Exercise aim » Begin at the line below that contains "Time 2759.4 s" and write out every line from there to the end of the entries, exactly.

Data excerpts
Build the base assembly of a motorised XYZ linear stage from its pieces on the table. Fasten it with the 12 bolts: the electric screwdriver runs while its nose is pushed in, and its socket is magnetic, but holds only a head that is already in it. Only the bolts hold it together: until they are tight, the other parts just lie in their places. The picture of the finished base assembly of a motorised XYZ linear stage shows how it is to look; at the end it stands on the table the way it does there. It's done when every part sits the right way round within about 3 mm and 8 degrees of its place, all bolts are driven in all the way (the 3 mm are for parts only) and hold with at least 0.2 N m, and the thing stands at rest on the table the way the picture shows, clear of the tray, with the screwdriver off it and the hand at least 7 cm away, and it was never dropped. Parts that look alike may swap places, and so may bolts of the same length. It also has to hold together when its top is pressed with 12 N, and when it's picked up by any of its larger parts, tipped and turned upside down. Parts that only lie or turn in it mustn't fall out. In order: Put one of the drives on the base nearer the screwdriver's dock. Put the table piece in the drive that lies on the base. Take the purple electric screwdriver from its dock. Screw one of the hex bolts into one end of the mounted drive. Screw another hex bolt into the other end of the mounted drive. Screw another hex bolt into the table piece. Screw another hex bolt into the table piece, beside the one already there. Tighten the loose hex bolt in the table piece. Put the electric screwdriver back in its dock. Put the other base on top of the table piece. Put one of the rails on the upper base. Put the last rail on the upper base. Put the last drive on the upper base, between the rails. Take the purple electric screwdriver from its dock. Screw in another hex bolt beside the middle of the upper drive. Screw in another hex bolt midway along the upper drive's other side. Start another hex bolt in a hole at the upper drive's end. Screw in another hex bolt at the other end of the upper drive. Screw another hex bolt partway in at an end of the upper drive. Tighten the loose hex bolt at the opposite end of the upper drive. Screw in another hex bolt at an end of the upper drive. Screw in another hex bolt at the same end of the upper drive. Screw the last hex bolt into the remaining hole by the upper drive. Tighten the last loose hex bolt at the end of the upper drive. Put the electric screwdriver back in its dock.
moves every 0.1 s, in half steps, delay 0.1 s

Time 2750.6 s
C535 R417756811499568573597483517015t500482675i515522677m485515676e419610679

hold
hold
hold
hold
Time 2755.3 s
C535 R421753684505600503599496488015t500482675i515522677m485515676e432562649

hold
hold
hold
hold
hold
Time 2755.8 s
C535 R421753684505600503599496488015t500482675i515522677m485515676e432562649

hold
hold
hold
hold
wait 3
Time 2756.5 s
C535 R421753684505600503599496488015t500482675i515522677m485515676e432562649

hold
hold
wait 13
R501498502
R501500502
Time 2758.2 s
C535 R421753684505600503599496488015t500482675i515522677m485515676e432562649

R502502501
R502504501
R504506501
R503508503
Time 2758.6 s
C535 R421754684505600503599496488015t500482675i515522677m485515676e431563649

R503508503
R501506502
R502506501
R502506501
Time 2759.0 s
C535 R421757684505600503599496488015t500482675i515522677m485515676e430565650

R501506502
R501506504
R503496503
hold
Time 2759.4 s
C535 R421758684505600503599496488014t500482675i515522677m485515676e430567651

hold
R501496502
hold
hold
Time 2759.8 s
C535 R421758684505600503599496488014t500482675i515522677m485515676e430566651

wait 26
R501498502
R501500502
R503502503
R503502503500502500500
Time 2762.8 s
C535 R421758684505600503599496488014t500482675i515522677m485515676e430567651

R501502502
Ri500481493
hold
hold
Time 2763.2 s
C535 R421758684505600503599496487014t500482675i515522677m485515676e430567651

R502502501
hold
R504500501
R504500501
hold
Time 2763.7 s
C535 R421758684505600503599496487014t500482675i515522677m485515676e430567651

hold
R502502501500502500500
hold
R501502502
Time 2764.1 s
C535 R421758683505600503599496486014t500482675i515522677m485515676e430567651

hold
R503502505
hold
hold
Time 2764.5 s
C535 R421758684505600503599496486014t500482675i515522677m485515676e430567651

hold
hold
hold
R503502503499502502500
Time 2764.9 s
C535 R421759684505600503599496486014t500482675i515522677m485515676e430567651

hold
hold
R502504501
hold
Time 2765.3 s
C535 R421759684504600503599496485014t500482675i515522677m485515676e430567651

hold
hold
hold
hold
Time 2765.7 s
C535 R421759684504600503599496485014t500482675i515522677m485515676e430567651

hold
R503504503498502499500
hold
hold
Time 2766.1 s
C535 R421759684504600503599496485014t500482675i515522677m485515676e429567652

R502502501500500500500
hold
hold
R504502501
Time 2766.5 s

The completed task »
Time 2759.4 s
C535 R421758684505600503599496488014t500482675i515522677m485515676e430567651

hold
R501496502
hold
hold
Time 2759.8 s
C535 R421758684505600503599496488014t500482675i515522677m485515676e430566651

wait 26
R501498502
R501500502
R503502503
R503502503500502500500
Time 2762.8 s
C535 R421758684505600503599496488014t500482675i515522677m485515676e430567651

R501502502
Ri500481493
hold
hold
Time 2763.2 s
C535 R421758684505600503599496487014t500482675i515522677m485515676e430567651

R502502501
hold
R504500501
R504500501
hold
Time 2763.7 s
C535 R421758684505600503599496487014t500482675i515522677m485515676e430567651

hold
R502502501500502500500
hold
R501502502
Time 2764.1 s
C535 R421758683505600503599496486014t500482675i515522677m485515676e430567651

hold
R503502505
hold
hold
Time 2764.5 s
C535 R421758684505600503599496486014t500482675i515522677m485515676e430567651

hold
hold
hold
R503502503499502502500
Time 2764.9 s
C535 R421759684505600503599496486014t500482675i515522677m485515676e430567651

hold
hold
R502504501
hold
Time 2765.3 s
C535 R421759684504600503599496485014t500482675i515522677m485515676e430567651

hold
hold
hold
hold
Time 2765.7 s
C535 R421759684504600503599496485014t500482675i515522677m485515676e430567651

hold
R503504503498502499500
hold
hold
Time 2766.1 s
C535 R421759684504600503599496485014t500482675i515522677m485515676e429567652

R502502501500500500500
hold
hold
R504502501
Time 2766.5 s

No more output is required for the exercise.